Data scientists care about over fitting. We probably should too.

In [99]:
from sklearn.cross_validation import train_test_split

X_train, X_test, y_train, y_test = train_test_split(X, upworthy, test_size=0.3)
In [100]:
clf.fit(X_train, y_train)

y_test_pred = clf.predict(X_test)
In [101]:
y_train_pred = clf.predict(X_train)

print "classification accuracy:", metrics.accuracy_score(y_train, y_train_pred)
metrics.confusion_matrix(y_train, y_train_pred)
classification accuracy: 0.925748502994

Out[101]:
array([[303,  57],
       [  5, 470]])
In [102]:
y_test_pred = clf.predict(X_test)

print "classification accuracy:", metrics.accuracy_score(y_test, y_test_pred)
metrics.confusion_matrix(y_test, y_test_pred)
classification accuracy: 0.821229050279

Out[102]:
array([[ 99,  41],
       [ 23, 195]])
In [103]:
from sklearn import cross_validation
import numpy as np
In [104]:
cross_validation.cross_val_score(clf, X, np.array(upworthy),  cv=10)
Out[104]:
array([ 0.81666667,  0.81666667,  0.86666667,  0.79831933,  0.81512605,
        0.83193277,  0.84033613,  0.79831933,  0.77310924,  0.85714286])
In [105]:
np.mean(cross_validation.cross_val_score(clf, X, np.array(upworthy),  cv=10))
Out[105]:
0.8214285714285714

Do we do any better by looking at bigrams? Go back up and change the values for CountVectorizer.

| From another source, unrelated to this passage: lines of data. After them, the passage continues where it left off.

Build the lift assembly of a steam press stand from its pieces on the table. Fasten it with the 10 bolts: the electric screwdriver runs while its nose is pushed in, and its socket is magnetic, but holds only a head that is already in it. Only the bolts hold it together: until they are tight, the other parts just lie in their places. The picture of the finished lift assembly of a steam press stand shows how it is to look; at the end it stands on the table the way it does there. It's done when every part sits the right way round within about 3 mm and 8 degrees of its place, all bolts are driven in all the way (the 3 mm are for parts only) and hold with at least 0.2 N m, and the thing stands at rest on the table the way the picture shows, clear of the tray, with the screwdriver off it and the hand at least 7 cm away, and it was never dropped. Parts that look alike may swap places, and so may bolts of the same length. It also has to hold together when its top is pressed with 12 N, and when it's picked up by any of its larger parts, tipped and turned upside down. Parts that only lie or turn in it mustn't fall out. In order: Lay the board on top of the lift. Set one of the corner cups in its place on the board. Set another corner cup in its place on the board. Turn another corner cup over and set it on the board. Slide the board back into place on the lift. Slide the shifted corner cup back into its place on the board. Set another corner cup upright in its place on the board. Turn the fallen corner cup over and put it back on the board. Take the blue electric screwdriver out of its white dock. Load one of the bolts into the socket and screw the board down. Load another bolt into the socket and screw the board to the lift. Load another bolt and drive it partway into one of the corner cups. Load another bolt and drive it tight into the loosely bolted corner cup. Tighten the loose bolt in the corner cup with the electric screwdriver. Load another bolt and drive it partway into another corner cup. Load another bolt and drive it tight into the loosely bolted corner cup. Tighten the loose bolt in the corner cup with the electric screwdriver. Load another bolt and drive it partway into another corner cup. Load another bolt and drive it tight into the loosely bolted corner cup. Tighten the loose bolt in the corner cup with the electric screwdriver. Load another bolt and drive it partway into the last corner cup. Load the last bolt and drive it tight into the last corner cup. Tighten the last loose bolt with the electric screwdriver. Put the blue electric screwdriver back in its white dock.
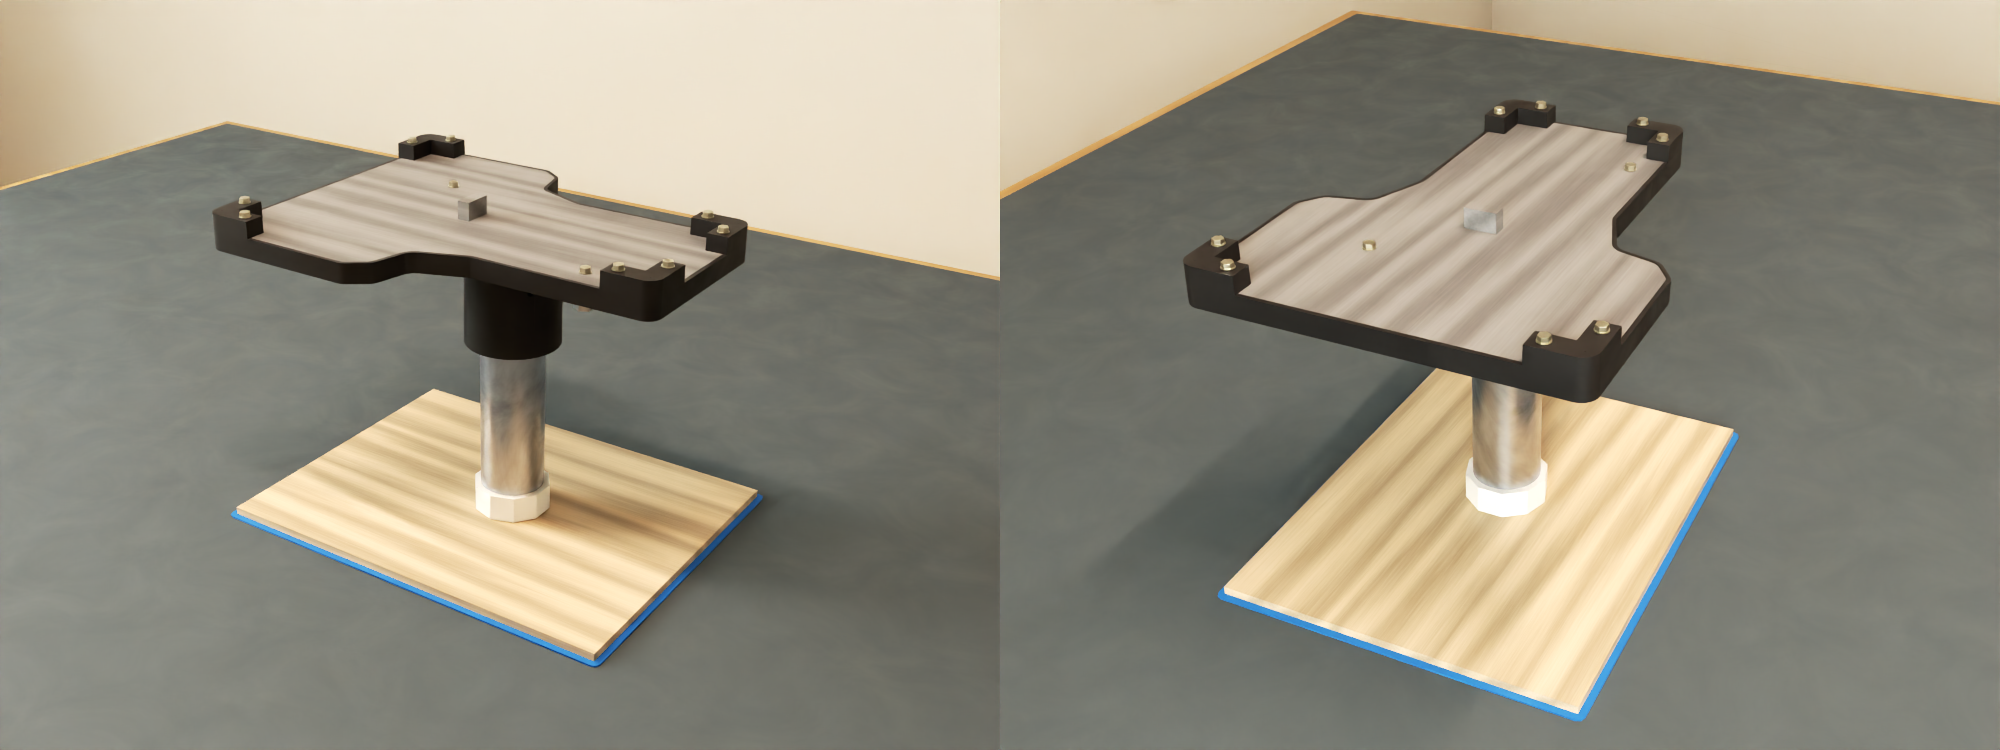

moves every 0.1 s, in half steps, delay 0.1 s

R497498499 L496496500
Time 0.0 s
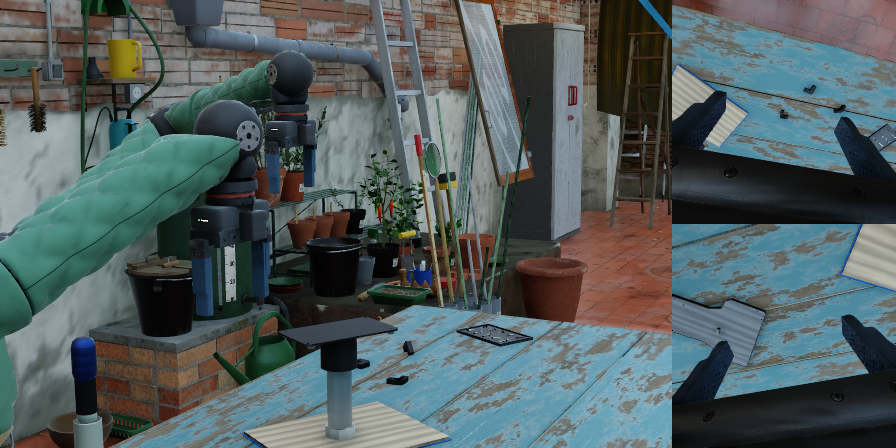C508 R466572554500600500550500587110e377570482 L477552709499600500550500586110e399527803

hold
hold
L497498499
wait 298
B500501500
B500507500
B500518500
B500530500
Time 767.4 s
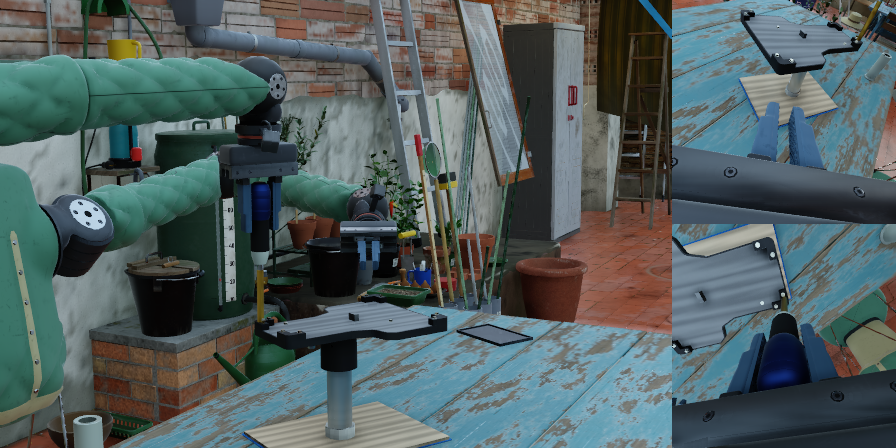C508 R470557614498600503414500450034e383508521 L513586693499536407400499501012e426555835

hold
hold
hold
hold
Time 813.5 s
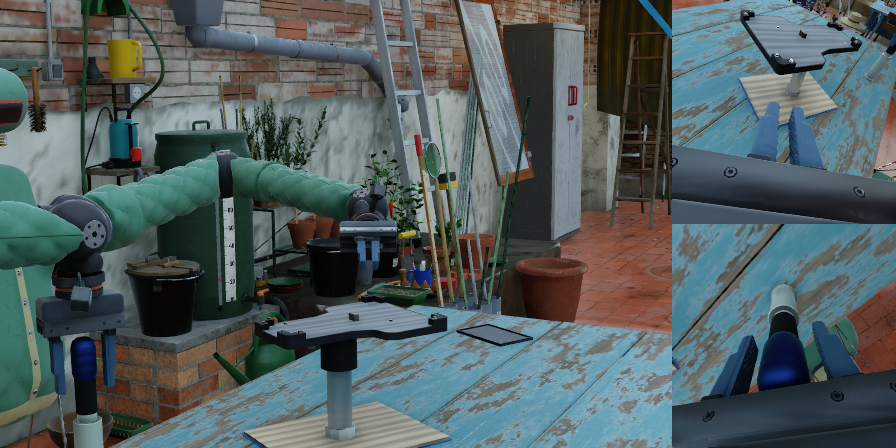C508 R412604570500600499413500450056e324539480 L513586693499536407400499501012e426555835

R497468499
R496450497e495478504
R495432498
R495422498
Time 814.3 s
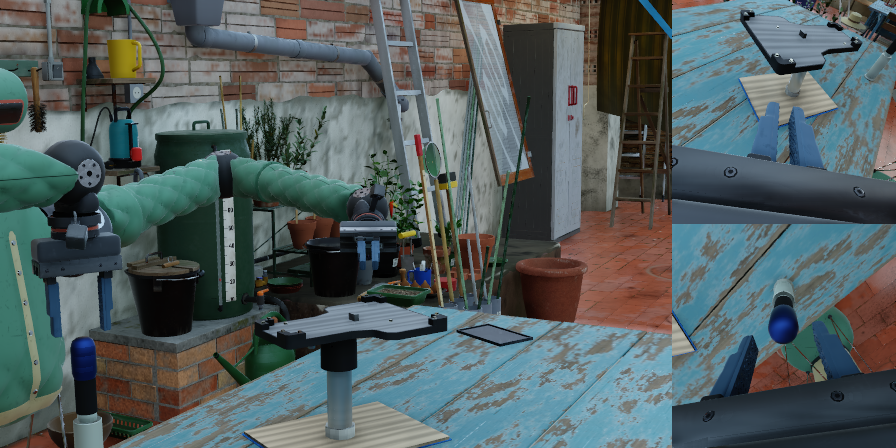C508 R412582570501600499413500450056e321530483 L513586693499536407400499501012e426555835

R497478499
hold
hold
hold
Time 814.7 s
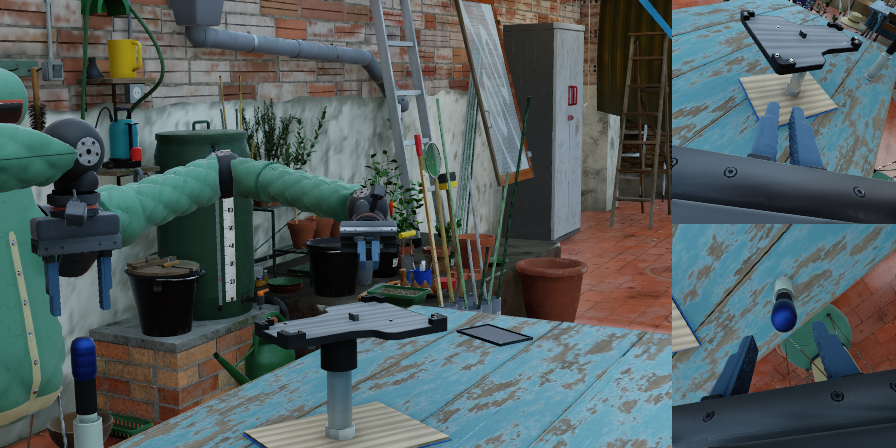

What about a new headline?

In [106]:
soc_title = 'Educational Assortative Mating and Earnings Inequality in the United States'
In [107]:
soc_title_vector = vectorizer.transform([soc_title])
In [110]:
clf.predict_proba(soc_title_vector)
Out[110]:
array([[ 0.94490128,  0.05509872]])
In [111]:
gawker_title = 'Shocking Footage Aired of Police Shooting Face-Eating Nude Man'
gawker_title_vector = vectorizer.transform([gawker_title])
clf.predict_proba(gawker_title_vector)
Out[111]:
array([[ 0.38060745,  0.61939255]])

Your turn. Take the file abstracts.csv has 3,232 abstracts, divided evenly between those that were published in sociology journals and those that were presented at the ASAs.

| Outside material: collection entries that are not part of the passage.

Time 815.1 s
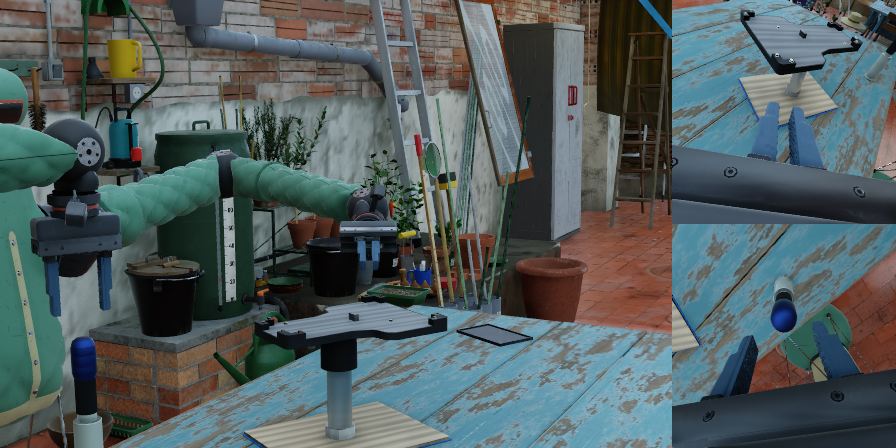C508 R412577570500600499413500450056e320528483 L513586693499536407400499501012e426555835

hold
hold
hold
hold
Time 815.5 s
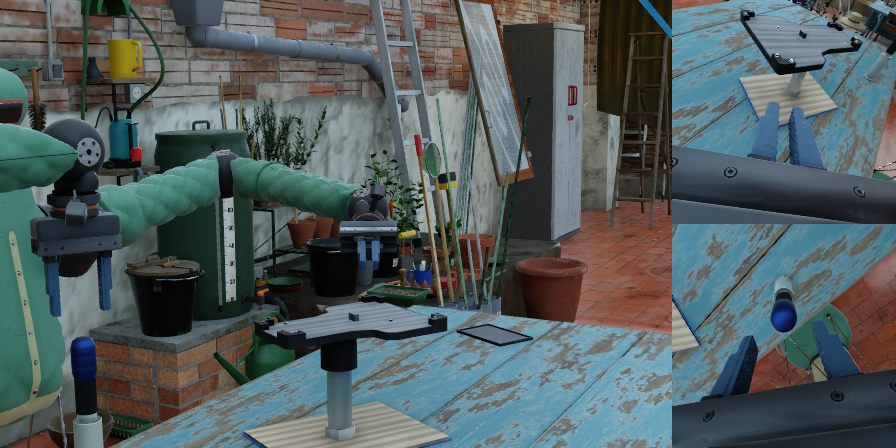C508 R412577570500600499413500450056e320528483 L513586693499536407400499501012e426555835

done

After importing the data, develop a model that categorizes each, without overfitting.

Note: Copy and pasting code is your friend!!!

Make a prediction for this out of sample abstract:

This article investigates how changes in educational assortative mating affected the growth in earnings inequality among households in the United States between the late 1970s and early 2000s. The authors find that these changes had a small, negative effect on inequality: there would have been more inequality in earnings in the early 2000s if educational assortative mating patterns had remained as they were in the 1970s. Given the educational distribution of men and women in the United States, educational assortative mating can have only a weak impact on inequality, and educational sorting among partners is a poor proxy for sorting on earnings.